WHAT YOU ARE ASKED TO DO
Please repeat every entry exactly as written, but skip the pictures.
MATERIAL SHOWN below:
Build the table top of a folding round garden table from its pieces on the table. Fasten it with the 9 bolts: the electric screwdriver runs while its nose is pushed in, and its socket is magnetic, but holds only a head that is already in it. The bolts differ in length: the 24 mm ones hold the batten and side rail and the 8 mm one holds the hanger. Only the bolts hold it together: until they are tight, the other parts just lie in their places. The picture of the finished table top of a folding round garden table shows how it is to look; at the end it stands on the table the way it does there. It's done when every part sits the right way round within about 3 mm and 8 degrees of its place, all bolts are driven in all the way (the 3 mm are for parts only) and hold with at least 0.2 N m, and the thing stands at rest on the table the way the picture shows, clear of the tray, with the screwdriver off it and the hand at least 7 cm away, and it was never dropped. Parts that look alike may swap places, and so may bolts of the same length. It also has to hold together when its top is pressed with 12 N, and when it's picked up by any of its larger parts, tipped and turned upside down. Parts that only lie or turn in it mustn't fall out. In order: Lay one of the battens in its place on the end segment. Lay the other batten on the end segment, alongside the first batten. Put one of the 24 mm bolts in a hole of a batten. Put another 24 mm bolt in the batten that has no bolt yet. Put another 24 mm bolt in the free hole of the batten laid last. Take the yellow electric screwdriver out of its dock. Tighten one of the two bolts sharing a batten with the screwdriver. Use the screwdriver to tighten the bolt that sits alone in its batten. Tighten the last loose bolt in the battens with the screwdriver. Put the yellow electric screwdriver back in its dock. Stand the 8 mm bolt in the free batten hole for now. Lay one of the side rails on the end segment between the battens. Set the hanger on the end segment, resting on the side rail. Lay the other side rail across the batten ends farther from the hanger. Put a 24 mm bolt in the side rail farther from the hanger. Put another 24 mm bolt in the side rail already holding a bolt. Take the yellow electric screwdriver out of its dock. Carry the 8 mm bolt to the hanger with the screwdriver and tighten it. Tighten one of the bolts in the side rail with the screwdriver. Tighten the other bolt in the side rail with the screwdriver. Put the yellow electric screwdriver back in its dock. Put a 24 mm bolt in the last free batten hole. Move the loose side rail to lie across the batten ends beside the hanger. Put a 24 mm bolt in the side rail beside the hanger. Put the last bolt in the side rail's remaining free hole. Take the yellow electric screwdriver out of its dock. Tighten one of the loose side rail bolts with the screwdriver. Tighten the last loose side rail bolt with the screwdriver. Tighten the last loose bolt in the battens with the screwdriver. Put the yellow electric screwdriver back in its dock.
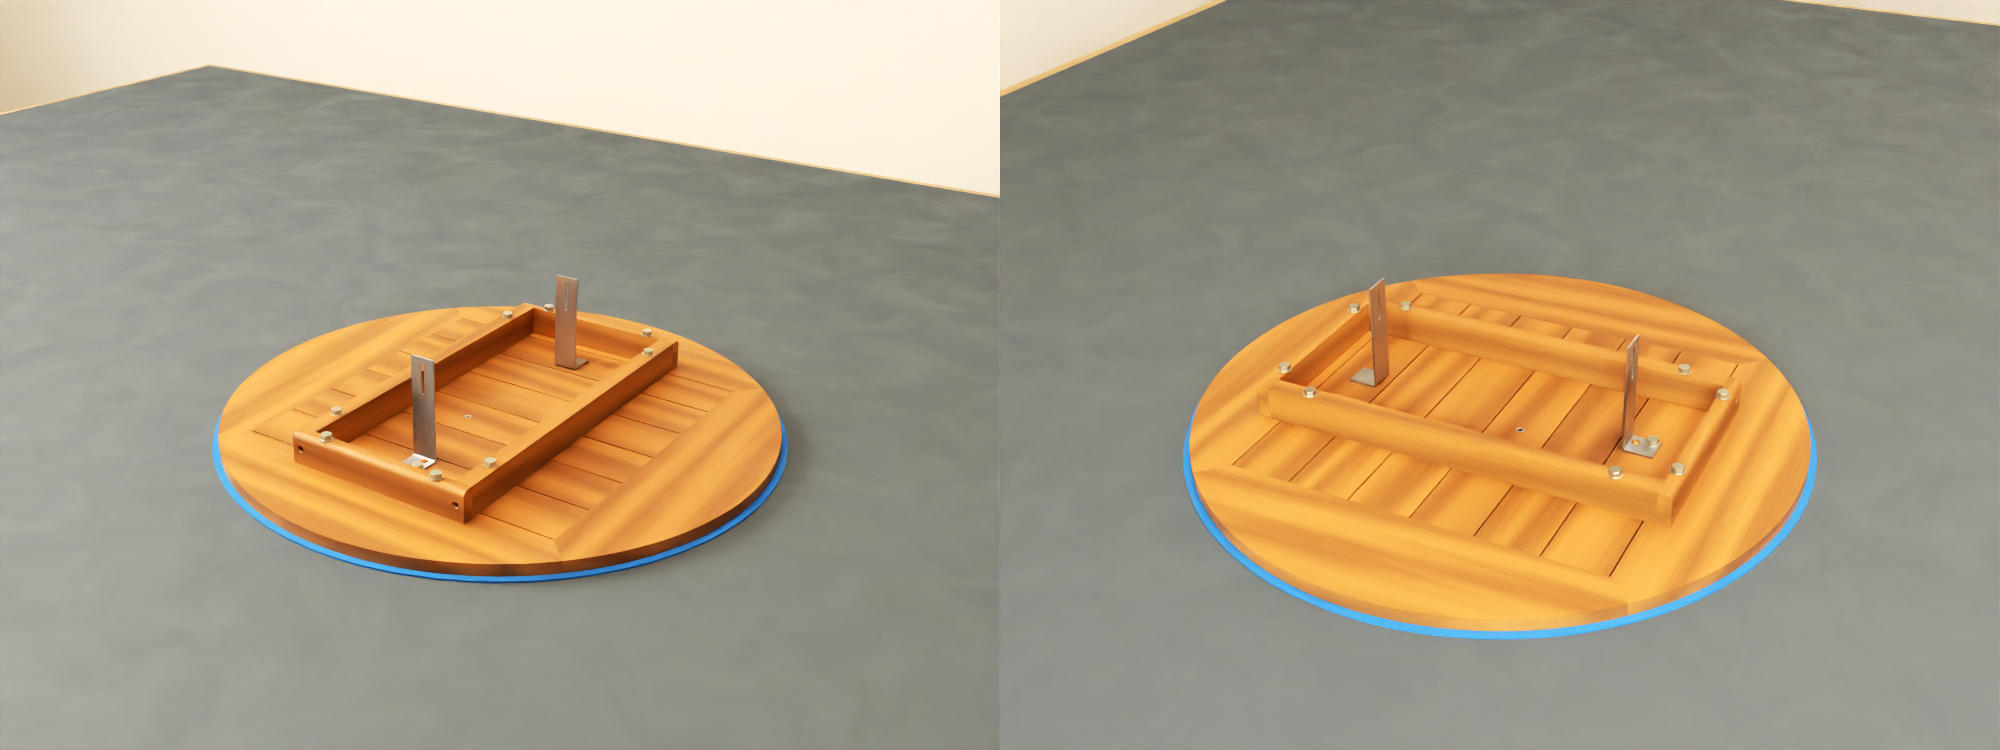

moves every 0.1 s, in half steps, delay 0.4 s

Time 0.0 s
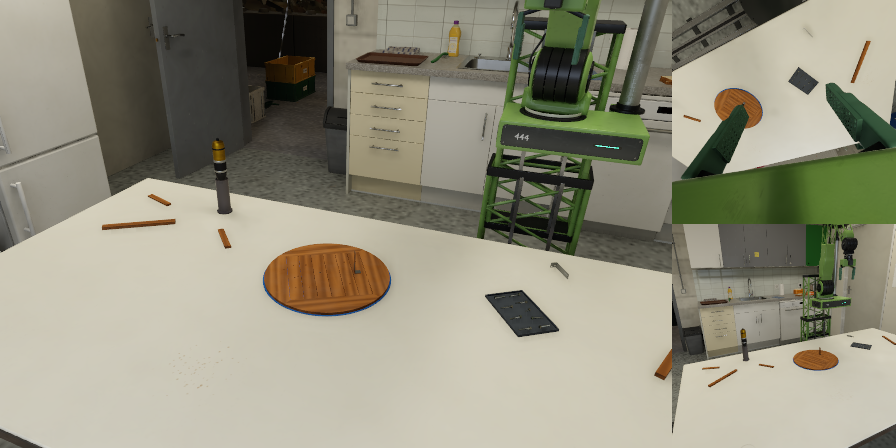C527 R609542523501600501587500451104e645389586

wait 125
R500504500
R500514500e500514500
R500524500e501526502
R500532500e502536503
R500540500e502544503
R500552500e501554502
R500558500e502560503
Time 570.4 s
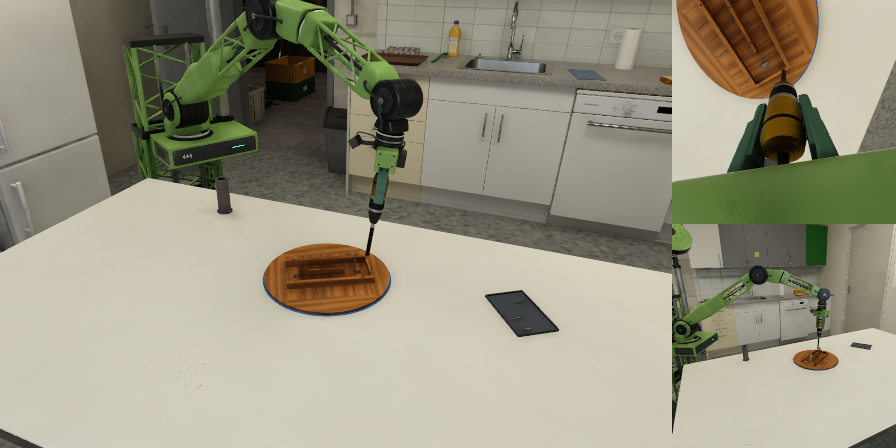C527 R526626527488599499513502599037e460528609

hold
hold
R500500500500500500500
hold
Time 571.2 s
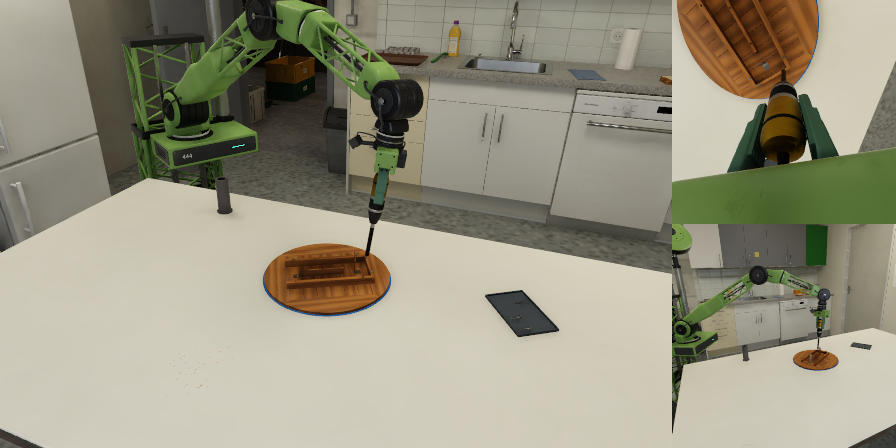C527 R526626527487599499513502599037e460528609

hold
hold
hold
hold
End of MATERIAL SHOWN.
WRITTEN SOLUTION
Build the table top of a folding round garden table from its pieces on the table. Fasten it with the 9 bolts: the electric screwdriver runs while its nose is pushed in, and its socket is magnetic, but holds only a head that is already in it. The bolts differ in length: the 24 mm ones hold the batten and side rail and the 8 mm one holds the hanger. Only the bolts hold it together: until they are tight, the other parts just lie in their places. The picture of the finished table top of a folding round garden table shows how it is to look; at the end it stands on the table the way it does there. It's done when every part sits the right way round within about 3 mm and 8 degrees of its place, all bolts are driven in all the way (the 3 mm are for parts only) and hold with at least 0.2 N m, and the thing stands at rest on the table the way the picture shows, clear of the tray, with the screwdriver off it and the hand at least 7 cm away, and it was never dropped. Parts that look alike may swap places, and so may bolts of the same length. It also has to hold together when its top is pressed with 12 N, and when it's picked up by any of its larger parts, tipped and turned upside down. Parts that only lie or turn in it mustn't fall out. In order: Lay one of the battens in its place on the end segment. Lay the other batten on the end segment, alongside the first batten. Put one of the 24 mm bolts in a hole of a batten. Put another 24 mm bolt in the batten that has no bolt yet. Put another 24 mm bolt in the free hole of the batten laid last. Take the yellow electric screwdriver out of its dock. Tighten one of the two bolts sharing a batten with the screwdriver. Use the screwdriver to tighten the bolt that sits alone in its batten. Tighten the last loose bolt in the battens with the screwdriver. Put the yellow electric screwdriver back in its dock. Stand the 8 mm bolt in the free batten hole for now. Lay one of the side rails on the end segment between the battens. Set the hanger on the end segment, resting on the side rail. Lay the other side rail across the batten ends farther from the hanger. Put a 24 mm bolt in the side rail farther from the hanger. Put another 24 mm bolt in the side rail already holding a bolt. Take the yellow electric screwdriver out of its dock. Carry the 8 mm bolt to the hanger with the screwdriver and tighten it. Tighten one of the bolts in the side rail with the screwdriver. Tighten the other bolt in the side rail with the screwdriver. Put the yellow electric screwdriver back in its dock. Put a 24 mm bolt in the last free batten hole. Move the loose side rail to lie across the batten ends beside the hanger. Put a 24 mm bolt in the side rail beside the hanger. Put the last bolt in the side rail's remaining free hole. Take the yellow electric screwdriver out of its dock. Tighten one of the loose side rail bolts with the screwdriver. Tighten the last loose side rail bolt with the screwdriver. Tighten the last loose bolt in the battens with the screwdriver. Put the yellow electric screwdriver back in its dock.

moves every 0.1 s, in half steps, delay 0.4 s

Time 0.0 s
C527 R609542523501600501587500451104e645389586

wait 125
R500504500
R500514500e500514500
R500524500e501526502
R500532500e502536503
R500540500e502544503
R500552500e501554502
R500558500e502560503
Time 570.4 s
C527 R526626527488599499513502599037e460528609

hold
hold
R500500500500500500500
hold
Time 571.2 s
C527 R526626527487599499513502599037e460528609

hold
hold
hold
hold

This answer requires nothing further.